Why should we be enthusiastic about PGSs? Any new tool that could contribute to solving the challenges of psychiatry should be welcomed. To establish how PGSs could most usefully be applied in preventing, diagnosing, or treating psychiatric disorders will take substantial time. It is important that we be realistic about the likely role of genetics, and its use alongside clinical data, other biomarkers, neuroimaging, or environmental risk factors. Other barriers or limitations to be overcome include public understanding of genetics, which is often a yes/no, high risk/low risk perspective. We need public education to reframe and communicate genetics as a continuous measure that is probabilistic, but not deterministic, in measuring risk. In addition, any clinical applications should be relevant to all, irrespective of ethnicity and ancestry; to achieve this, substantial research investment in global and local populations is needed.
In psychiatry, we lack the easy targets for population-level implementations of risk prediction that are available in other areas of clinical medicine. In cardiovascular disorders, adding genetics to well-established risk models (the pooled cohort equations, the QRISK3 prediction algorithm) could identify those at high risk where this would not be detected in standard screening programs (
10). In cancer, genetics might be used to determine individual-specific screening programs (
11,
12). These implementations of genetics will be beneficial in making genetic data more widely available in electronic health records, recalling that the key advantage of genetics is its stability across the lifespan, so that a single genetic test can be used to calculate any PGS.

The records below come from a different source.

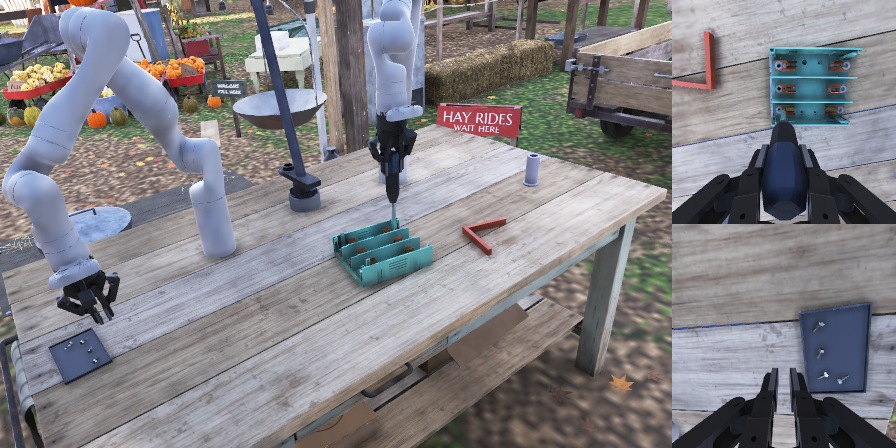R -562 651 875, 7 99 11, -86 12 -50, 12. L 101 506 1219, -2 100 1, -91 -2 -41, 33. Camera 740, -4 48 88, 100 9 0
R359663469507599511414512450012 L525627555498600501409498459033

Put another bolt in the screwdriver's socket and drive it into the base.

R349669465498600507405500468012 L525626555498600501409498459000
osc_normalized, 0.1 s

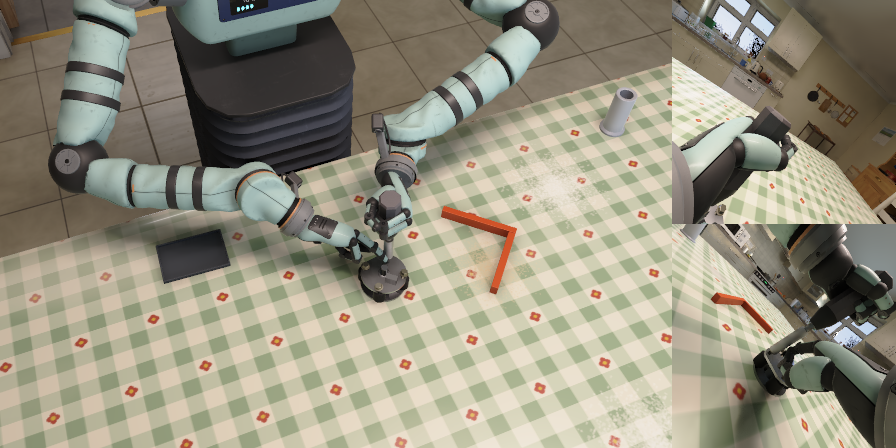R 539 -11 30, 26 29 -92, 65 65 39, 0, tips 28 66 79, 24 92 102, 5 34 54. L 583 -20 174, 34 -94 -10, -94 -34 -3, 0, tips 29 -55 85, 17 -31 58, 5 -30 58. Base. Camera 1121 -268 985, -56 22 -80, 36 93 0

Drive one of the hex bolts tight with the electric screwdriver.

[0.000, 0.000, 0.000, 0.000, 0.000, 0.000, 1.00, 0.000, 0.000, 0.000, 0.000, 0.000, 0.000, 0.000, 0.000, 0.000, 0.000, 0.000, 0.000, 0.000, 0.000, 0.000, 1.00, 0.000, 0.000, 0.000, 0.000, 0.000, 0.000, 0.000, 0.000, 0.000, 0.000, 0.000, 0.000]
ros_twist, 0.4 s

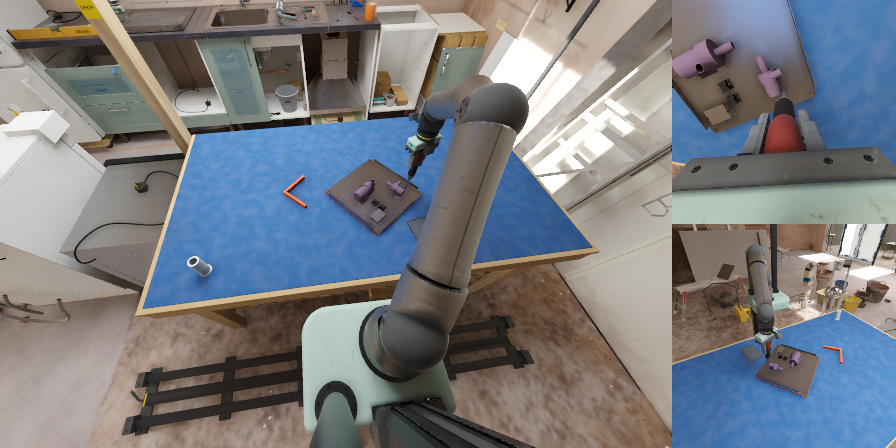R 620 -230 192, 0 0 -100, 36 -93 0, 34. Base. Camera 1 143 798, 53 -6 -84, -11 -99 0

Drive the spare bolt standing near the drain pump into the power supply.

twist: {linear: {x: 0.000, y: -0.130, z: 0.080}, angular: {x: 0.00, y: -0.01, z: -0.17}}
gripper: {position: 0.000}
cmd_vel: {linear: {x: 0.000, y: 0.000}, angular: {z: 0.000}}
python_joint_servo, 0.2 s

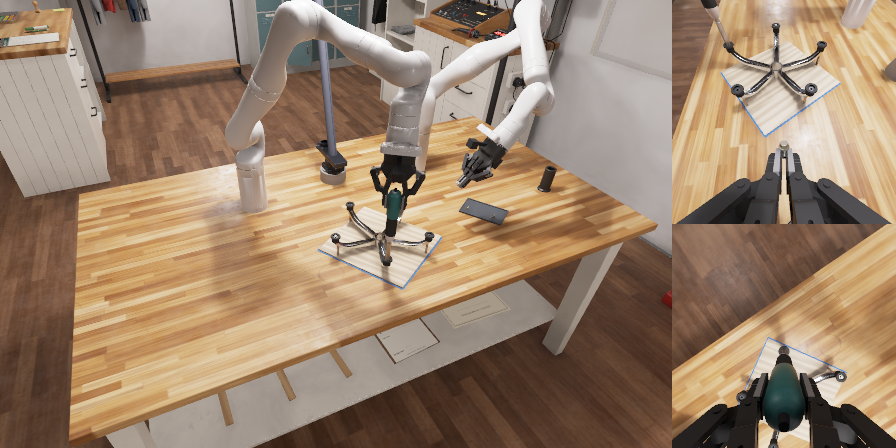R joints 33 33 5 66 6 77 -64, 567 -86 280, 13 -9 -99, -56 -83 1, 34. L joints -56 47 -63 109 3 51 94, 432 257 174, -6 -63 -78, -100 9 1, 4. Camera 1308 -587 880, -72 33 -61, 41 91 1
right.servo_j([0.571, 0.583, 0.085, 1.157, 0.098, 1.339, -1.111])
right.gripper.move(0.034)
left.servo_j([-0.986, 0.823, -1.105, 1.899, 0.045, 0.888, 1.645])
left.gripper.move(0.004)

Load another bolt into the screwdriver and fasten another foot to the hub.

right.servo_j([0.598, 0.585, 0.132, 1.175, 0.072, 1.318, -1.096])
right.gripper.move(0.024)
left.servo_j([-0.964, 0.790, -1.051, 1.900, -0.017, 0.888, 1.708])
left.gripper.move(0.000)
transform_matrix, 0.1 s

In summary, PGSs are now well established as a research tool, providing insights on relationships between psychiatric disorders, and heterogeneity within disorders. Their adoption in research studies has been facilitated by the relatively low cost of genotyping. Further, powerful and flexible software tools allow PGSs to be easily integrated with study data and analysis pipelines. However, PGSs are not yet ready for clinical implementation in psychiatry, except potentially in combination with CNV testing. Looking forward, the utility of PGSs in other areas of medicine may lead to PGSs becoming widely available in medical records. We should continue to evaluate how, where, and when they might be useful in psychiatry.